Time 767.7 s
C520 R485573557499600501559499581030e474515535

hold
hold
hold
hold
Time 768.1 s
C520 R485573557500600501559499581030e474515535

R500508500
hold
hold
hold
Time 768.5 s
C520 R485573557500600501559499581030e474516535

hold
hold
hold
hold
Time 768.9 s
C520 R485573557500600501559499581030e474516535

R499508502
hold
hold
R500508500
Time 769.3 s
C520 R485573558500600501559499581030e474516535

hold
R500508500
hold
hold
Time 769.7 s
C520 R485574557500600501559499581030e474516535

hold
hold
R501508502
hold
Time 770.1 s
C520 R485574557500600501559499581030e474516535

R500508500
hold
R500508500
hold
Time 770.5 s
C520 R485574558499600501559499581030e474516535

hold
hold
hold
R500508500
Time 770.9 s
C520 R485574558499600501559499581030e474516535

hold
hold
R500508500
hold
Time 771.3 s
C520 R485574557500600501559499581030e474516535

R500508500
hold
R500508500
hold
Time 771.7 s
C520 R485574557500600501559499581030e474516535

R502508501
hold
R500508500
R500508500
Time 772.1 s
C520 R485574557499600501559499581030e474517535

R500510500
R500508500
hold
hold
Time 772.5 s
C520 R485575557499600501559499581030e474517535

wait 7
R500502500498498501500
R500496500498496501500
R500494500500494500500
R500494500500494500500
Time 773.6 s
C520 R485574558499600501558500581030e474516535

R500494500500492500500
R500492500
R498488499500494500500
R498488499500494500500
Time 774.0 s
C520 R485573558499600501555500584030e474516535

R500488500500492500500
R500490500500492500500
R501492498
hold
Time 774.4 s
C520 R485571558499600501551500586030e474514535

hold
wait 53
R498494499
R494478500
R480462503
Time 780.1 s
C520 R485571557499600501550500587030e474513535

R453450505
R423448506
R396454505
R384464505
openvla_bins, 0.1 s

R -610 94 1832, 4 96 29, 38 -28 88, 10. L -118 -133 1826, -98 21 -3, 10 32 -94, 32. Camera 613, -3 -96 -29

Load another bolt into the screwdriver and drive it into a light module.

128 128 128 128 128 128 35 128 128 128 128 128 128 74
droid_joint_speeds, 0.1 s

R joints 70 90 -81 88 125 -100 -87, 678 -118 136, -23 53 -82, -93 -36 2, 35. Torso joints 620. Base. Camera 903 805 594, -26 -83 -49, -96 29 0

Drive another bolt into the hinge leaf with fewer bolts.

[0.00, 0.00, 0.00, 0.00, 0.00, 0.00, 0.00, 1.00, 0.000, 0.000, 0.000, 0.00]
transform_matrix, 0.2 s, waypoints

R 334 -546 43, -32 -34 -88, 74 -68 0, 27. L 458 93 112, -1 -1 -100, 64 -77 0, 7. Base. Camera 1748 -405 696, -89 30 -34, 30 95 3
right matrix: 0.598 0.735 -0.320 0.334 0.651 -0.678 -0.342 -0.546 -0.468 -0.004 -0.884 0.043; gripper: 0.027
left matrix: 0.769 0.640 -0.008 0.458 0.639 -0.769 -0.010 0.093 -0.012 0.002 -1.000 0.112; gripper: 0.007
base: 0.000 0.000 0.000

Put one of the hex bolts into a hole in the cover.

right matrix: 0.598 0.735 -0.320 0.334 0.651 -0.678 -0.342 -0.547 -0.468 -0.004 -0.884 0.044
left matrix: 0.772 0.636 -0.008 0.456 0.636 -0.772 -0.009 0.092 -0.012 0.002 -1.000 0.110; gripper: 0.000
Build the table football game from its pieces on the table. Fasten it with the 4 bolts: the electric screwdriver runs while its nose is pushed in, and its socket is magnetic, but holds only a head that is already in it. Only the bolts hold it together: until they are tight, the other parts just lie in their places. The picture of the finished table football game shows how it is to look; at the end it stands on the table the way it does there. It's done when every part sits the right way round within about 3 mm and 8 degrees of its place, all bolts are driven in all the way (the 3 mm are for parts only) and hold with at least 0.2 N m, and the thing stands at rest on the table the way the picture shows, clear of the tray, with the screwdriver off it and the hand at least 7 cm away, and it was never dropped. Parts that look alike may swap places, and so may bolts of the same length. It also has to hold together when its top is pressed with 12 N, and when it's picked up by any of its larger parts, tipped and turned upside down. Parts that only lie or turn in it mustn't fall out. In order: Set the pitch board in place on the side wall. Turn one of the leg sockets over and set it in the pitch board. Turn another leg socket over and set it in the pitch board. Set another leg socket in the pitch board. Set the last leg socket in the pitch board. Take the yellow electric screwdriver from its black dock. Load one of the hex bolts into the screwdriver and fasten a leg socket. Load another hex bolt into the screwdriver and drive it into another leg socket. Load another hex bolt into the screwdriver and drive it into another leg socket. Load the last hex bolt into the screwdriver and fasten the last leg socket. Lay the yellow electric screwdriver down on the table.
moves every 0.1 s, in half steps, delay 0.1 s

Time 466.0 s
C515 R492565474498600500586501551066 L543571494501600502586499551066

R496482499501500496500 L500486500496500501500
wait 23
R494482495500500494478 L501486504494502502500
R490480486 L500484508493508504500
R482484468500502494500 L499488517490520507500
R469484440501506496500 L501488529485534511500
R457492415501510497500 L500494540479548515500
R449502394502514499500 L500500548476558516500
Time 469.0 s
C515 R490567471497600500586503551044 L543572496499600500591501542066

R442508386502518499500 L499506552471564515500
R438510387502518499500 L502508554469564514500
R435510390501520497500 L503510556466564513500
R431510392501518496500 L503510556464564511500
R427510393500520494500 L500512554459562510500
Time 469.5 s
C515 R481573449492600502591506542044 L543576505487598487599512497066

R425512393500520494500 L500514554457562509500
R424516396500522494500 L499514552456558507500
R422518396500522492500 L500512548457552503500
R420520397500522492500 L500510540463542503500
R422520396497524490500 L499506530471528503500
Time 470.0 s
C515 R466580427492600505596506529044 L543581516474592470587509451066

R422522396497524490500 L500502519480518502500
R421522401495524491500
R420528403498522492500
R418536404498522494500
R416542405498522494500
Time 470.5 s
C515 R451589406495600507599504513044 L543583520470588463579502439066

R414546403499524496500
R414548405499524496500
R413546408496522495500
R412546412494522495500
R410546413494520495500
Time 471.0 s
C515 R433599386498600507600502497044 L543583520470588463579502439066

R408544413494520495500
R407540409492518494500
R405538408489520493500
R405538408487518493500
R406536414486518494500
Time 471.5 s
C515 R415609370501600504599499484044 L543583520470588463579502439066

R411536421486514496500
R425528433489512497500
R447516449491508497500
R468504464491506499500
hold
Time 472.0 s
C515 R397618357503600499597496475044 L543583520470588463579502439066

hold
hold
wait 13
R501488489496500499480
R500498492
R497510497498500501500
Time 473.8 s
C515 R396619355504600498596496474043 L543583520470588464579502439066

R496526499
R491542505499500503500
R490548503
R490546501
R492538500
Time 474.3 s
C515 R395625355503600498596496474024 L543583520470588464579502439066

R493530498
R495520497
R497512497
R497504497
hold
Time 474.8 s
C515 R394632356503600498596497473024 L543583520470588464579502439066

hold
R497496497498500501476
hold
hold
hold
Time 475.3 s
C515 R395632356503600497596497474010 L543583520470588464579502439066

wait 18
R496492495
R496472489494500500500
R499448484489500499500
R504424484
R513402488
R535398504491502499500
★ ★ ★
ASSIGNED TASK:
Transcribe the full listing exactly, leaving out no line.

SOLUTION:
Time 767.7 s
C520 R485573557499600501559499581030e474515535

hold
hold
hold
hold
Time 768.1 s
C520 R485573557500600501559499581030e474515535

R500508500
hold
hold
hold
Time 768.5 s
C520 R485573557500600501559499581030e474516535

hold
hold
hold
hold
Time 768.9 s
C520 R485573557500600501559499581030e474516535

R499508502
hold
hold
R500508500
Time 769.3 s
C520 R485573558500600501559499581030e474516535

hold
R500508500
hold
hold
Time 769.7 s
C520 R485574557500600501559499581030e474516535

hold
hold
R501508502
hold
Time 770.1 s
C520 R485574557500600501559499581030e474516535

R500508500
hold
R500508500
hold
Time 770.5 s
C520 R485574558499600501559499581030e474516535

hold
hold
hold
R500508500
Time 770.9 s
C520 R485574558499600501559499581030e474516535

hold
hold
R500508500
hold
Time 771.3 s
C520 R485574557500600501559499581030e474516535

R500508500
hold
R500508500
hold
Time 771.7 s
C520 R485574557500600501559499581030e474516535

R502508501
hold
R500508500
R500508500
Time 772.1 s
C520 R485574557499600501559499581030e474517535

R500510500
R500508500
hold
hold
Time 772.5 s
C520 R485575557499600501559499581030e474517535

wait 7
R500502500498498501500
R500496500498496501500
R500494500500494500500
R500494500500494500500
Time 773.6 s
C520 R485574558499600501558500581030e474516535

R500494500500492500500
R500492500
R498488499500494500500
R498488499500494500500
Time 774.0 s
C520 R485573558499600501555500584030e474516535

R500488500500492500500
R500490500500492500500
R501492498
hold
Time 774.4 s
C520 R485571558499600501551500586030e474514535

hold
wait 53
R498494499
R494478500
R480462503
Time 780.1 s
C520 R485571557499600501550500587030e474513535

R453450505
R423448506
R396454505
R384464505
openvla_bins, 0.1 s

R -610 94 1832, 4 96 29, 38 -28 88, 10. L -118 -133 1826, -98 21 -3, 10 32 -94, 32. Camera 613, -3 -96 -29

Load another bolt into the screwdriver and drive it into a light module.

128 128 128 128 128 128 35 128 128 128 128 128 128 74
droid_joint_speeds, 0.1 s

R joints 70 90 -81 88 125 -100 -87, 678 -118 136, -23 53 -82, -93 -36 2, 35. Torso joints 620. Base. Camera 903 805 594, -26 -83 -49, -96 29 0

Drive another bolt into the hinge leaf with fewer bolts.

[0.00, 0.00, 0.00, 0.00, 0.00, 0.00, 0.00, 1.00, 0.000, 0.000, 0.000, 0.00]
transform_matrix, 0.2 s, waypoints

R 334 -546 43, -32 -34 -88, 74 -68 0, 27. L 458 93 112, -1 -1 -100, 64 -77 0, 7. Base. Camera 1748 -405 696, -89 30 -34, 30 95 3
right matrix: 0.598 0.735 -0.320 0.334 0.651 -0.678 -0.342 -0.546 -0.468 -0.004 -0.884 0.043; gripper: 0.027
left matrix: 0.769 0.640 -0.008 0.458 0.639 -0.769 -0.010 0.093 -0.012 0.002 -1.000 0.112; gripper: 0.007
base: 0.000 0.000 0.000

Put one of the hex bolts into a hole in the cover.

right matrix: 0.598 0.735 -0.320 0.334 0.651 -0.678 -0.342 -0.547 -0.468 -0.004 -0.884 0.044
left matrix: 0.772 0.636 -0.008 0.456 0.636 -0.772 -0.009 0.092 -0.012 0.002 -1.000 0.110; gripper: 0.000
Build the table football game from its pieces on the table. Fasten it with the 4 bolts: the electric screwdriver runs while its nose is pushed in, and its socket is magnetic, but holds only a head that is already in it. Only the bolts hold it together: until they are tight, the other parts just lie in their places. The picture of the finished table football game shows how it is to look; at the end it stands on the table the way it does there. It's done when every part sits the right way round within about 3 mm and 8 degrees of its place, all bolts are driven in all the way (the 3 mm are for parts only) and hold with at least 0.2 N m, and the thing stands at rest on the table the way the picture shows, clear of the tray, with the screwdriver off it and the hand at least 7 cm away, and it was never dropped. Parts that look alike may swap places, and so may bolts of the same length. It also has to hold together when its top is pressed with 12 N, and when it's picked up by any of its larger parts, tipped and turned upside down. Parts that only lie or turn in it mustn't fall out. In order: Set the pitch board in place on the side wall. Turn one of the leg sockets over and set it in the pitch board. Turn another leg socket over and set it in the pitch board. Set another leg socket in the pitch board. Set the last leg socket in the pitch board. Take the yellow electric screwdriver from its black dock. Load one of the hex bolts into the screwdriver and fasten a leg socket. Load another hex bolt into the screwdriver and drive it into another leg socket. Load another hex bolt into the screwdriver and drive it into another leg socket. Load the last hex bolt into the screwdriver and fasten the last leg socket. Lay the yellow electric screwdriver down on the table.
moves every 0.1 s, in half steps, delay 0.1 s

Time 466.0 s
C515 R492565474498600500586501551066 L543571494501600502586499551066

R496482499501500496500 L500486500496500501500
wait 23
R494482495500500494478 L501486504494502502500
R490480486 L500484508493508504500
R482484468500502494500 L499488517490520507500
R469484440501506496500 L501488529485534511500
R457492415501510497500 L500494540479548515500
R449502394502514499500 L500500548476558516500
Time 469.0 s
C515 R490567471497600500586503551044 L543572496499600500591501542066

R442508386502518499500 L499506552471564515500
R438510387502518499500 L502508554469564514500
R435510390501520497500 L503510556466564513500
R431510392501518496500 L503510556464564511500
R427510393500520494500 L500512554459562510500
Time 469.5 s
C515 R481573449492600502591506542044 L543576505487598487599512497066

R425512393500520494500 L500514554457562509500
R424516396500522494500 L499514552456558507500
R422518396500522492500 L500512548457552503500
R420520397500522492500 L500510540463542503500
R422520396497524490500 L499506530471528503500
Time 470.0 s
C515 R466580427492600505596506529044 L543581516474592470587509451066

R422522396497524490500 L500502519480518502500
R421522401495524491500
R420528403498522492500
R418536404498522494500
R416542405498522494500
Time 470.5 s
C515 R451589406495600507599504513044 L543583520470588463579502439066

R414546403499524496500
R414548405499524496500
R413546408496522495500
R412546412494522495500
R410546413494520495500
Time 471.0 s
C515 R433599386498600507600502497044 L543583520470588463579502439066

R408544413494520495500
R407540409492518494500
R405538408489520493500
R405538408487518493500
R406536414486518494500
Time 471.5 s
C515 R415609370501600504599499484044 L543583520470588463579502439066

R411536421486514496500
R425528433489512497500
R447516449491508497500
R468504464491506499500
hold
Time 472.0 s
C515 R397618357503600499597496475044 L543583520470588463579502439066

hold
hold
wait 13
R501488489496500499480
R500498492
R497510497498500501500
Time 473.8 s
C515 R396619355504600498596496474043 L543583520470588464579502439066

R496526499
R491542505499500503500
R490548503
R490546501
R492538500
Time 474.3 s
C515 R395625355503600498596496474024 L543583520470588464579502439066

R493530498
R495520497
R497512497
R497504497
hold
Time 474.8 s
C515 R394632356503600498596497473024 L543583520470588464579502439066

hold
R497496497498500501476
hold
hold
hold
Time 475.3 s
C515 R395632356503600497596497474010 L543583520470588464579502439066

wait 18
R496492495
R496472489494500500500
R499448484489500499500
R504424484
R513402488
R535398504491502499500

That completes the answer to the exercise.